September 7, 2011

story instincts

So, you know how last week, I talked about my next project being Princes, Princesses, and Peasants, Oh My!? Well, now I’m not so sure. Over the weekend, I did a lot of thinking and word-fumbling. I had several people ask me what the story was about, and would you believe, I couldn’t get it across within three sentences. After the first two or three explanations of three or four paragraphs to each individual, trying to insert as much detail as possible to get them to see how interesting it was, without giving away the key plot points, I decided that I would just respond “It’s too complicated.” And that’s when I realized that maybe this isn’t the story I need to write. Maybe it isn’t as good as I thought it was. Or—and this one is probably the right answer—it’s not the story I need to write now.
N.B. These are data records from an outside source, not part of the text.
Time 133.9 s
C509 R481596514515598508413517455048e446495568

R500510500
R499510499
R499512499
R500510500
I don’t know about you guys, but when I first started writing, I tackled the most difficult story my little teenage brain could think of. I have no doubt that it was a good idea. However, the execution was poorly done. At that time in my writing career, I was not a good enough writer to bring that story to life. I know I’m still not a good enough writer for it. I could write it, but it would be as good as if I wrote it five or ten years from now, when I have several novels already under my belt.

I think that may be what has happened with PPPOM. Yes, I plotted it fantastically, but after several failed attempts at explaining the plot to people, I figure that maybe it isn’t the story I should write at the moment. I think that maybe I was wanting to write so badly that I just took the first idea that looked good and committed to it. Now, I think it was the wrong decision. It’s a gut feeling.
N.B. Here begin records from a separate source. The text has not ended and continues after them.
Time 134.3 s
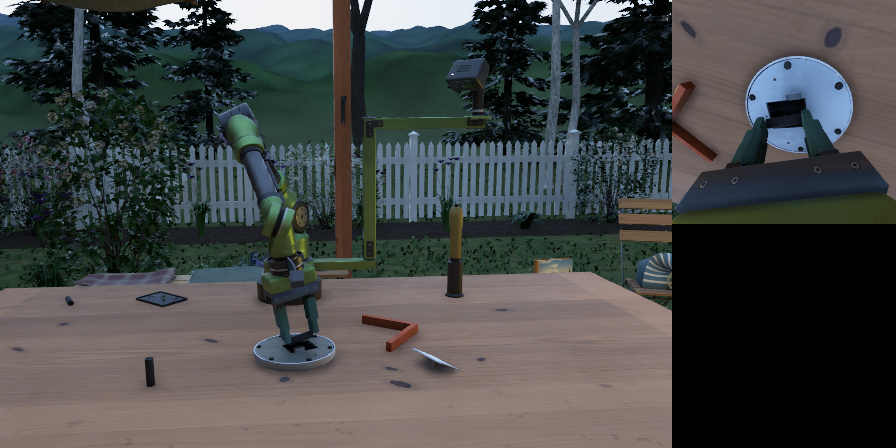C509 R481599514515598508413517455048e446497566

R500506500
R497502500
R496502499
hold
I lucked out with the steampunk novel. It was a right time, right place sort of thing. It just so happened that the story was challenging enough to help me grow as a writer, but it was within my reach to write effectively. My next project needs to do the same thing—something ambitious, yet attainable.

Now, as you may know, I have several book ideas floating around in this head of mine. Some of them, I deemed not-so-good, and even fewer, good. A total of twenty-five novels (that have premises). Whether they are good or not depends a lot on my gut feeling. Not any writer can write any book. Some ideas work better for certain authors. I could just delete any story that I think doesn’t fit my bill, but I keep them in my Not-So-Good folder for story fodder. Maybe an idea I had for that regency romance might work better in that time-travel adventure, or the main character from that space opera might work better in the epic fantasy I haven’t thought of yet. Even though these stories failed, I can still use their bits and pieces in the future.
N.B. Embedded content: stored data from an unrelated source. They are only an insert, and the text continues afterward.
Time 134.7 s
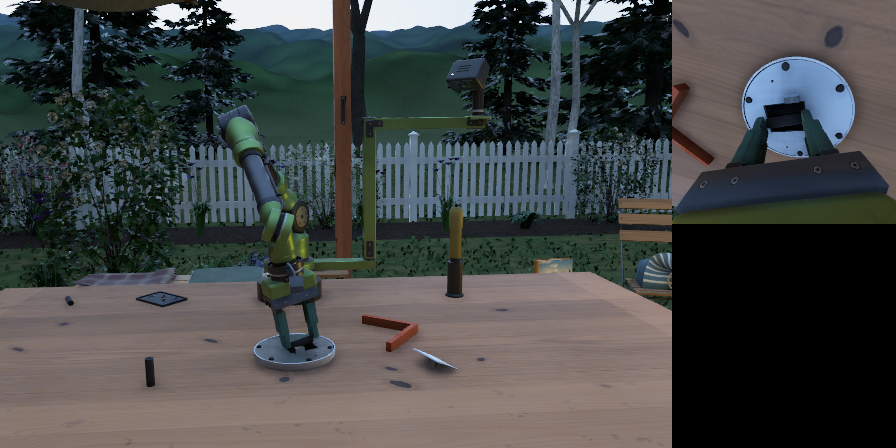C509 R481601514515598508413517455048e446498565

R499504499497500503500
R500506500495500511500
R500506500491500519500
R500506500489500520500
My biggest problem is figuring out what to write next. That time-travel adventure is calling my name, but I don’t know if I have the experience to write it well yet. It’s definitely ambitious (as any time-travel novel is), and I think that I can manage to write it effectively. But there is this niggling feeling that I’m not quite ready. Once I determine whether that niggle is mild apprehension or stomach-turning doubt, I’ll be able to determine whether or not it’s the story I should write. With the steampunk novel, it was mild apprehension. With the epic fantasy I started however many years ago, it’s the doubt. I think that the time-travel adventure is somewhere in the middle, but until I figure that I out, I can’t exactly start writing.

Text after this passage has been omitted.